Virat was out, Ishant was out, Shamz was out, No problem. We are tough Cookies. What was that prediction, mate? 4-0. This is right on your face. Take it, do whatever you want and never make a comment like that again. Do you understand?

This hamper is for you, Clarkey. Use it. This is for free. I don’t even want you to endorse this because we all know our Indian cricketers are enough to endorse any macho product. Dare you make any ridiculous statement ever again! You’re better off without that.

Best

Ravi"

This was not the morning Clarke expected, especially after having been on board with Channel 7 as an expert analyst on a huge pay package. The brief that he received from Mr James Warburton was to crush the Indian cricketers all the while after the series and now he knew that if he does so and Ravi Shastri gets triggered further, he might lose his IPL commentary contract.

SportsCafe, after all, had known all of that and even before publishing the copy, we decided to touch base with Clarke. He was sceptical to open up about other side stories but then he had nothing to lose. A bit of reluctance but he was comfortable speaking the aftermath that the Ravi Shastri letter had left him in.

A great individualist, Clarke presided over a period of stunning dominance over the Indian team in international cricket and success before too boring for them. But none really imagined what propelled England to do so, especially because it is the only SENA country where India had massive success, winning three series in total. 

Thus he dialled upon Vaughany if he had received any such thing from the Indian coach. Turned out, he did, with his hamper standing out among the massive stack of letters he received at his Greater Manchester house.

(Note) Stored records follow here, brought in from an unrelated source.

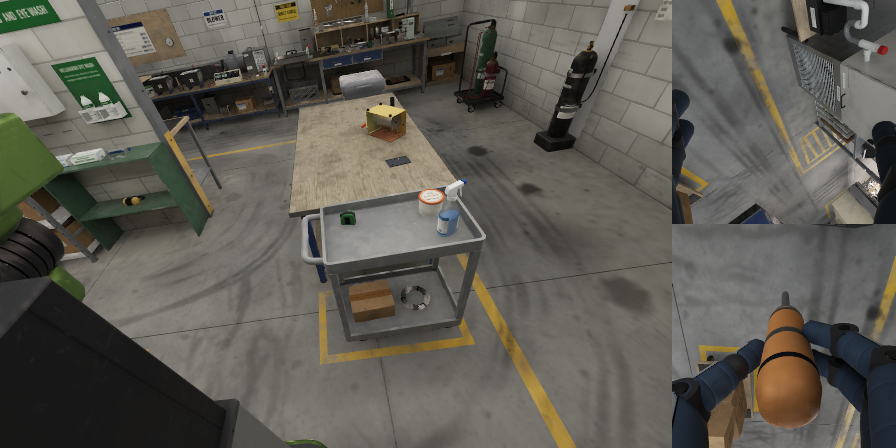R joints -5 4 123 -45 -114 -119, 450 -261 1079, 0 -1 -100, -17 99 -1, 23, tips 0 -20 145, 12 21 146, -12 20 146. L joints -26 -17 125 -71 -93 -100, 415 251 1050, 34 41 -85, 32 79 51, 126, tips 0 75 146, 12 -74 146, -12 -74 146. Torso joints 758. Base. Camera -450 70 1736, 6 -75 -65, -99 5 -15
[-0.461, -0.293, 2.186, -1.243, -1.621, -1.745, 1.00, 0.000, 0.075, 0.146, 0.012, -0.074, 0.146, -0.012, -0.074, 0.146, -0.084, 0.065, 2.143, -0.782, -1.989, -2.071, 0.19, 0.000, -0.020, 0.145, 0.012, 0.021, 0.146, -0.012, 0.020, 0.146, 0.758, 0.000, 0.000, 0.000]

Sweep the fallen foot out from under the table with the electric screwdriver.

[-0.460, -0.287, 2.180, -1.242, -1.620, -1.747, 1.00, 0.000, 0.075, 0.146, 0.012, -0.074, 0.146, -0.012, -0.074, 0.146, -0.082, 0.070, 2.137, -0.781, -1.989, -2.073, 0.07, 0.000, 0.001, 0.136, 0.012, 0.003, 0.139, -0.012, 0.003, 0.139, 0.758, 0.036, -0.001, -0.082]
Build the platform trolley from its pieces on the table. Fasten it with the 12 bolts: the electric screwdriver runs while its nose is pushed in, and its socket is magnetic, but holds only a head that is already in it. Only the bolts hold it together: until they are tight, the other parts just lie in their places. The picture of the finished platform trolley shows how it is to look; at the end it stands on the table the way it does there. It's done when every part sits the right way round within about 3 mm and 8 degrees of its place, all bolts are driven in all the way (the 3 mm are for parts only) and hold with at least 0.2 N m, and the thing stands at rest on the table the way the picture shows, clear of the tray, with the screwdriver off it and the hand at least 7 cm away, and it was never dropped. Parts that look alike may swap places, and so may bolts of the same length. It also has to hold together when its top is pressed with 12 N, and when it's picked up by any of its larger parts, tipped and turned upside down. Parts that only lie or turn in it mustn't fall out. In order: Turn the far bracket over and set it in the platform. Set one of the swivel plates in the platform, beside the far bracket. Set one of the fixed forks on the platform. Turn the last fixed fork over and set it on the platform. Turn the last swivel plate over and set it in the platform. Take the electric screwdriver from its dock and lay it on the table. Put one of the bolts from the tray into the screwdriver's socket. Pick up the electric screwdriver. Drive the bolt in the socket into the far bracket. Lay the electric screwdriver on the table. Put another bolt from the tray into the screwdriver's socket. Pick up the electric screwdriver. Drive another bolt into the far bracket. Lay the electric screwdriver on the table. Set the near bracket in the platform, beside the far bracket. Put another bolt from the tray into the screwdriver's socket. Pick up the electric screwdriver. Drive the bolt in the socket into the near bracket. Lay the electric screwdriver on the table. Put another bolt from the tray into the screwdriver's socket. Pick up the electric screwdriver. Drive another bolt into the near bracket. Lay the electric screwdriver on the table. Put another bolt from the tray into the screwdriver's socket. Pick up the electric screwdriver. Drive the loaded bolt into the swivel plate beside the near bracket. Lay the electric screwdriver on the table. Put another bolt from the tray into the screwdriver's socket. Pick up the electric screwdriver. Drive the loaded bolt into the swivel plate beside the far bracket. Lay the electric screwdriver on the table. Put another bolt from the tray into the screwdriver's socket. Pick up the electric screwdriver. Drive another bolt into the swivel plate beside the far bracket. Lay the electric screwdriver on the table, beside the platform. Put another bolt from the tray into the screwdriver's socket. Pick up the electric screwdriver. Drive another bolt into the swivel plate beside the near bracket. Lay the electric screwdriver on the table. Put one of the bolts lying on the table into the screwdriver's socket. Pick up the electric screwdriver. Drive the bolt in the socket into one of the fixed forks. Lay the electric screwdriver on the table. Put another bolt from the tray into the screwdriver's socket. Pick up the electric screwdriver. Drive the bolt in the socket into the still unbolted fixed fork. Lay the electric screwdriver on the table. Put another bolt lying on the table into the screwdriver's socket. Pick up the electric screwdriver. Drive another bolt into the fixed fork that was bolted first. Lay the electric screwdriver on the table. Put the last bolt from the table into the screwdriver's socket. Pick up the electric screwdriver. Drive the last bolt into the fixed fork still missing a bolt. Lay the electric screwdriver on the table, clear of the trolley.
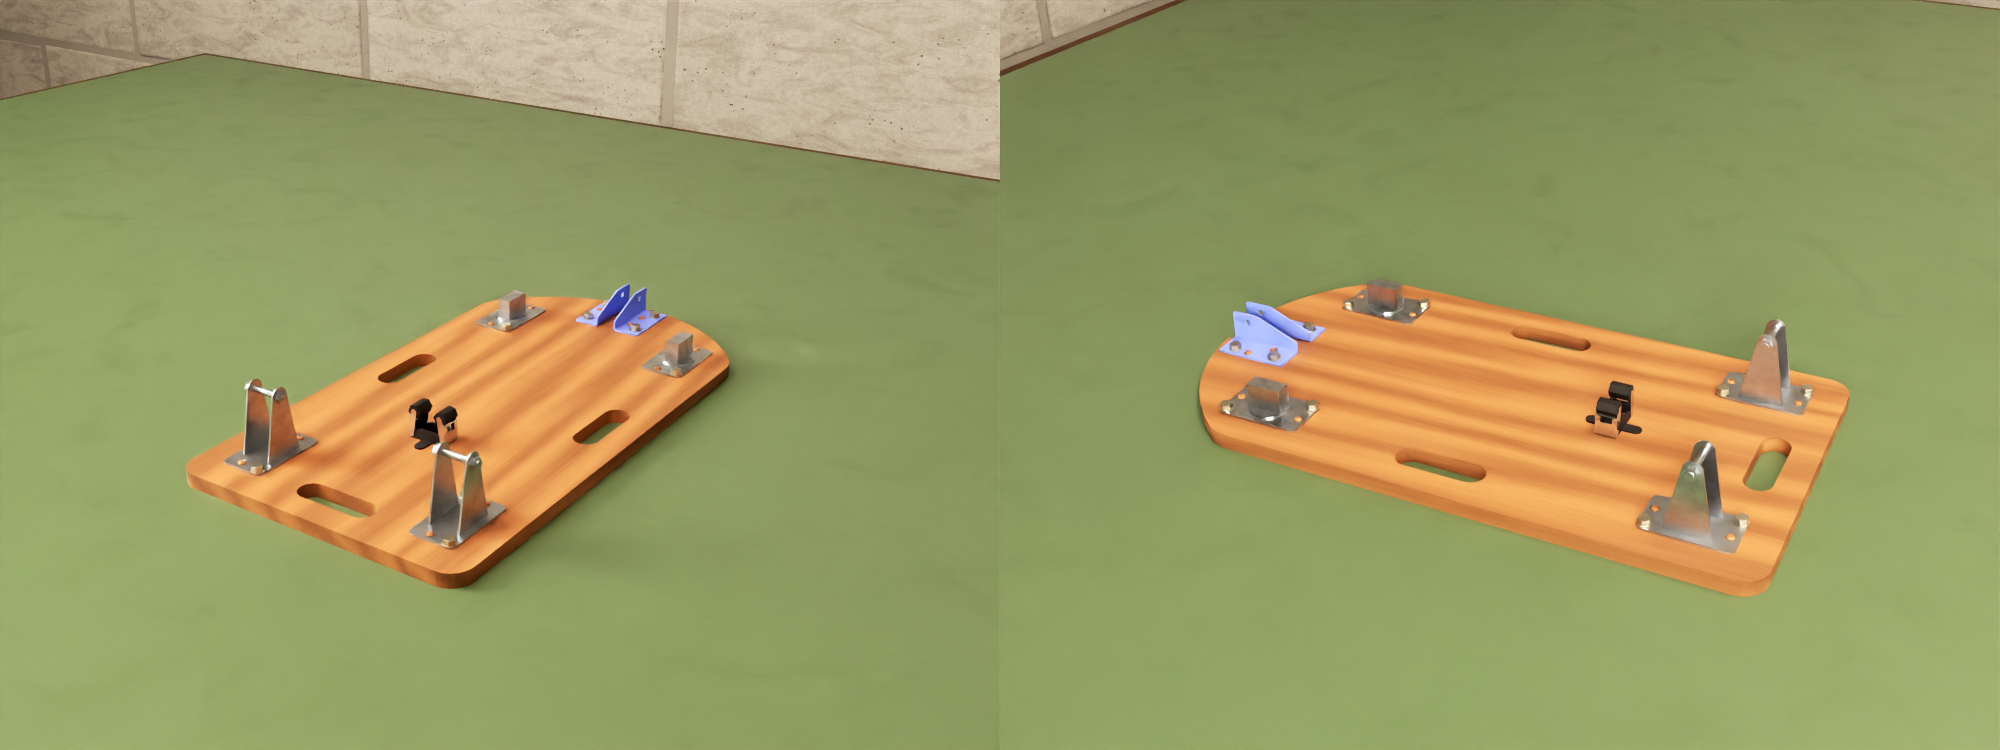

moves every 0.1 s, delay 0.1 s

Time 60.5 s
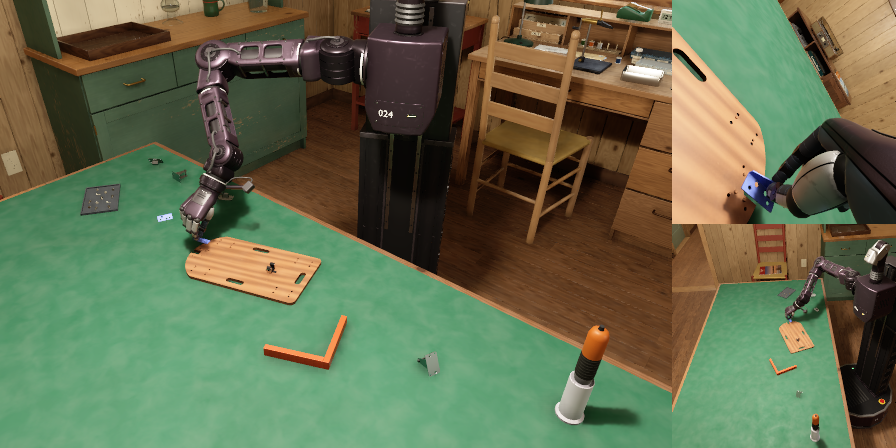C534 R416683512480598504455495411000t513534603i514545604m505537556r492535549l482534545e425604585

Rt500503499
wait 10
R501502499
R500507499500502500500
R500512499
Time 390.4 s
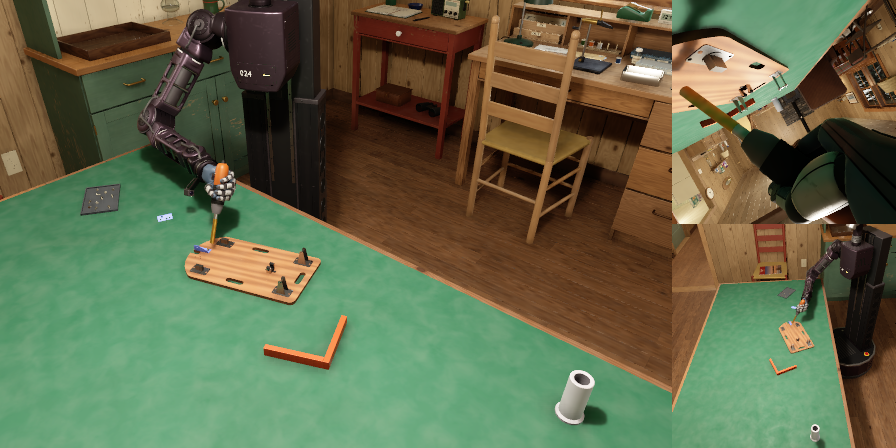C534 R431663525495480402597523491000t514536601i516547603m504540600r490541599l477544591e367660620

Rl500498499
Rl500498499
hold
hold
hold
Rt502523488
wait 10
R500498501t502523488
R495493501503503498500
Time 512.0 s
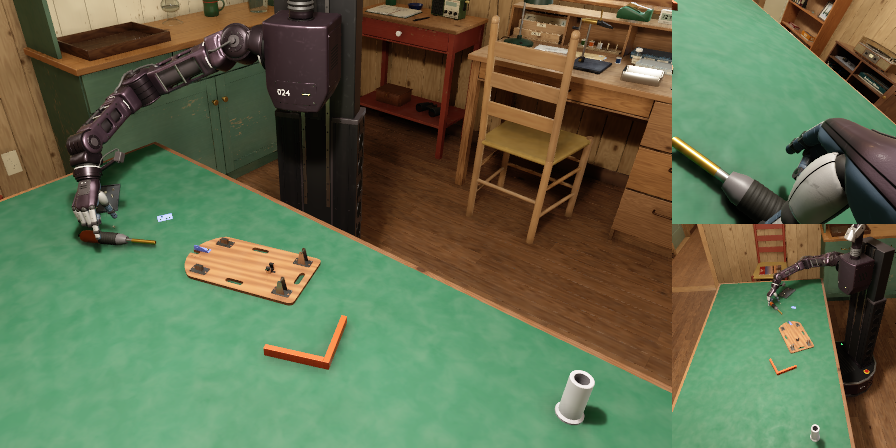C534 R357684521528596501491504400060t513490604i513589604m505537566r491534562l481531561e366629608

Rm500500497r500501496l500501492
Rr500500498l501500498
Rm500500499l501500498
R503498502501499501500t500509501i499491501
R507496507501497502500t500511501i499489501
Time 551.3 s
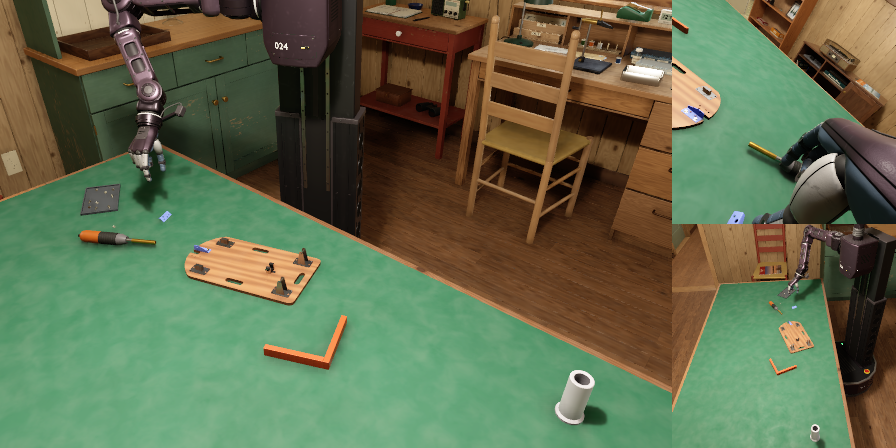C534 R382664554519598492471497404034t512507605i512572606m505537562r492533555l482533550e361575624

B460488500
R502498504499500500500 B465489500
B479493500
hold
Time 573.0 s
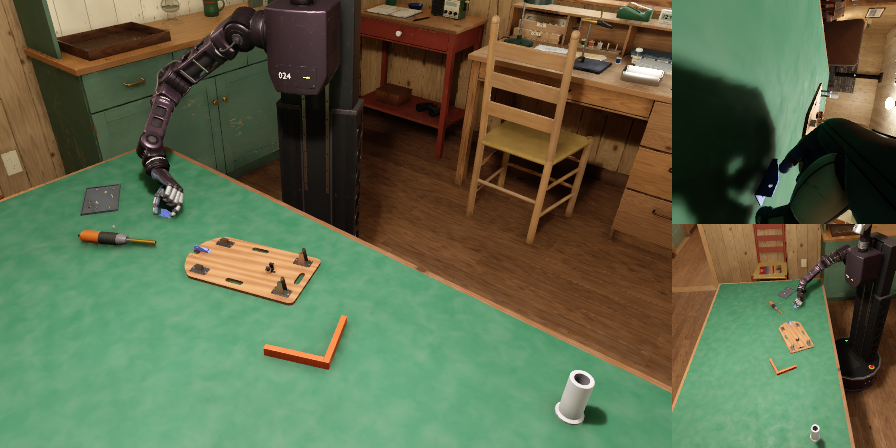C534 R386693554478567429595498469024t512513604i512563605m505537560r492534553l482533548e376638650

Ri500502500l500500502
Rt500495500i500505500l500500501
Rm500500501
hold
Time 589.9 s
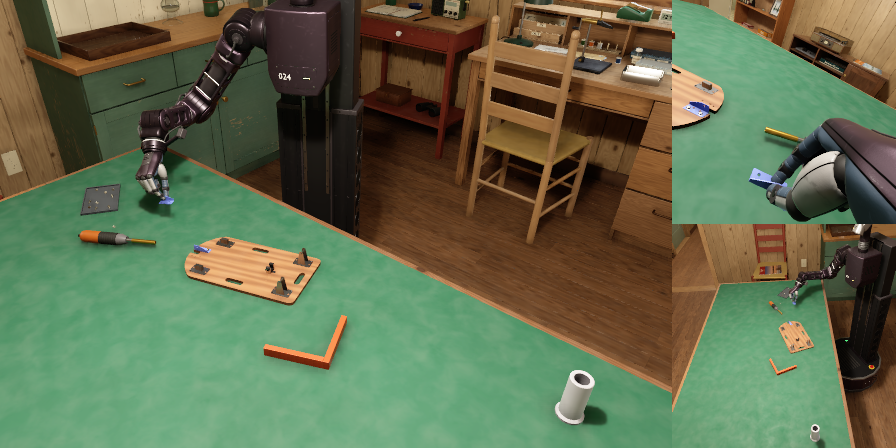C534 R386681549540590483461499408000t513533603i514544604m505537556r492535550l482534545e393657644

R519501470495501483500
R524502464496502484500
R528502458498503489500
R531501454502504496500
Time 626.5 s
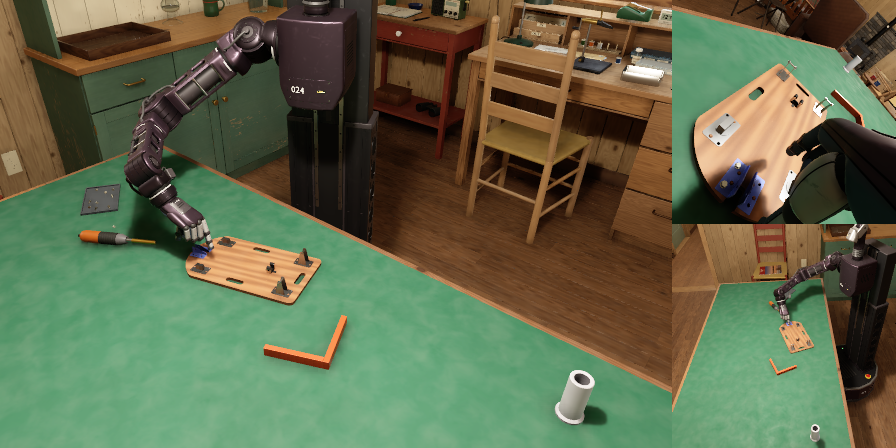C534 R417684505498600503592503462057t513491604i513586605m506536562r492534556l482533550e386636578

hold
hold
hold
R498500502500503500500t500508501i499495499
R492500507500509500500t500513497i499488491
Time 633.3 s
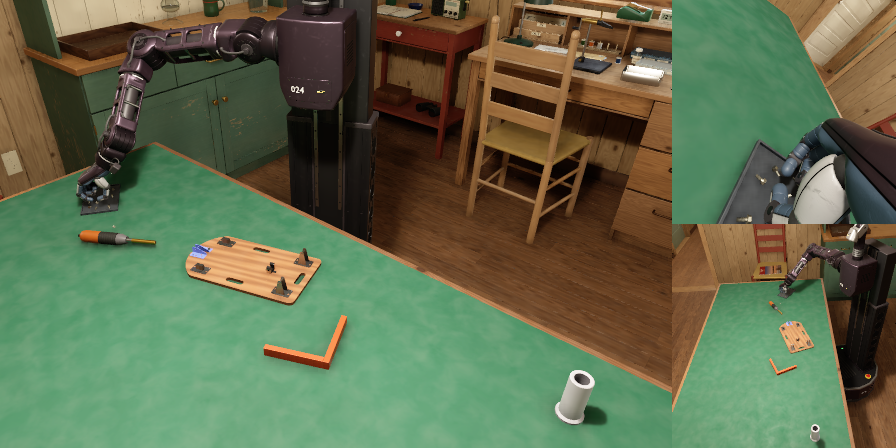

Even though we failed to get hold of those letters, those were hard-hitting, as Clarke revealed, and even harsher than what he himself received.

Vaughany, however, had made amends with 100s of tweets following that, in which he praised India left, right, and centre - a complete U-turn if ever there is one. Ravi Shastri took that as a token of opportunism but he reserved his hard-boiled tamper for the upcoming England series where he is quite sure of the result. Will Vaughan ever try doing that again?

PS: Everything written in this satire is fictional and for the purpose of Cricket entertainment. Nothing should be taken seriously. Just like the tweets of Michael Vaughan and commentary of Shane Warne or the Australian media's sledges!